2 Games with Incomplete Information

個性を扱う難しさは「常に情報が足りないこと」です。

神の視点がない以上、確実な前提をもとにプロジェクトを進めることは常に不可能です。常に情報は足りていません。確信も持てません。いくつもの判断留保の中で意思決定する必要があります。だからこそ世界に干渉する試みの何もかもが難しいわけです。
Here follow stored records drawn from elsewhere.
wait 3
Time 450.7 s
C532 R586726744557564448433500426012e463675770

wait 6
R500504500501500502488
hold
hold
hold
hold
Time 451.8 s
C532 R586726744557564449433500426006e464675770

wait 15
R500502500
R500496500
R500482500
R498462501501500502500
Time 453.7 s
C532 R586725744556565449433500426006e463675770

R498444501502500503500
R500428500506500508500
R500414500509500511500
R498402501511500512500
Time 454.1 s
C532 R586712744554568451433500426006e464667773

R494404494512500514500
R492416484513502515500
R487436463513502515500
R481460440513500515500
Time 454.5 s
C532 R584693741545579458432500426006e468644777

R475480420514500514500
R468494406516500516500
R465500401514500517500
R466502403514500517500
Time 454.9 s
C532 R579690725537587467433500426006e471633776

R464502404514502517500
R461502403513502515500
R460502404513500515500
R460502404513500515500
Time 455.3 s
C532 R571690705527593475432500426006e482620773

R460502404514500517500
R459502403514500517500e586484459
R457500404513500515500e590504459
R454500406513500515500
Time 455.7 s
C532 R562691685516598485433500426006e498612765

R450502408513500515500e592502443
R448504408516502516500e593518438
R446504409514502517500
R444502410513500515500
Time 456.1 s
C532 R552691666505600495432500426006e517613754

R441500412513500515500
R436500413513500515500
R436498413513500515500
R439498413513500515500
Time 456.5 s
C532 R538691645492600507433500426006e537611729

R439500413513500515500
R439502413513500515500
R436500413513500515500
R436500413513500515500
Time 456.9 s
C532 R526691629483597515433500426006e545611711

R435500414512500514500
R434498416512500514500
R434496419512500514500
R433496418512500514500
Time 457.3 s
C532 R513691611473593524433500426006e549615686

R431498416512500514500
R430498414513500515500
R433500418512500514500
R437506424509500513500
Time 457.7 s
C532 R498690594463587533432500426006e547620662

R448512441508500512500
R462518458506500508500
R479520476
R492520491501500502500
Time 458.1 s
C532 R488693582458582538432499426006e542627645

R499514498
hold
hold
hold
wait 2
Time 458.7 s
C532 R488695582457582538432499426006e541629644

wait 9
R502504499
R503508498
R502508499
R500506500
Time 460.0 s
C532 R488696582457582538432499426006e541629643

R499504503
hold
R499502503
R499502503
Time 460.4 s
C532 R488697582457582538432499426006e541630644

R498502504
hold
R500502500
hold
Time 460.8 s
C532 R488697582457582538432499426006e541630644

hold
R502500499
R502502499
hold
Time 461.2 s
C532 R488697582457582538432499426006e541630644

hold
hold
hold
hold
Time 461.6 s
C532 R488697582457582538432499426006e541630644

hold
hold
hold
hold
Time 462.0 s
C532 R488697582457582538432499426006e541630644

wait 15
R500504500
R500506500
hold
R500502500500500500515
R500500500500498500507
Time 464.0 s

私たちは常に、その時々に判明しているなけなしの情報を必死に収集・選別し、浮かび上がる「個性」に合わせて打ち手を仕立てる必要があります。

「これまで会社のどこに問題があったか」「監督官庁との関係はどうか」「会社のビジョンやバリューはどの部分を大切にしているか」「どの部分のリスクであればとれるか」「この分野の話は社内の誰に確認をとるべきか」「担当者とどのようなコミュニケーションをすべきか」といった事情を踏まえずに適切な法務アウトプットを提供することはできません。

情報をうまく拾えるかどうかは成否を分けます。分かった気になった瞬間に職業人として終わります。止まれません。

3 Good News

個性が短めのリードで連れ歩く希望は、魔法の両面テープがくっついていないことです。すなわち、個性は耐久性のある現実ではなくコンテクスト次第で色を変えます(職場の自分と五反田で見知らぬ女子大生と向き合う自分は異なるはずです。)。

個性は、個人の氏名や企業名に魔法の両面テープでベッタリ張り付いたなにかではありません。すべてはコンテクスト次第です。

※なお、魔法の両面テープについてはこちら。

物事がどうしても立ち行かないときは、「自分」ではなく「自分が身を置くコンテクスト」を疑う方が役に立つケースも多いでしょう。そのためにも「抜け出す手立て」をできる限り多く整備するのは急務です。

3歳児がマグフォーマーを手に様々に試みる姿に希望を感じました。「法務受託」が各社のコンテクストに前向きな変革を与えられるサービスになるように、様々な方と触れ合いながらブラッシュアップしていきます。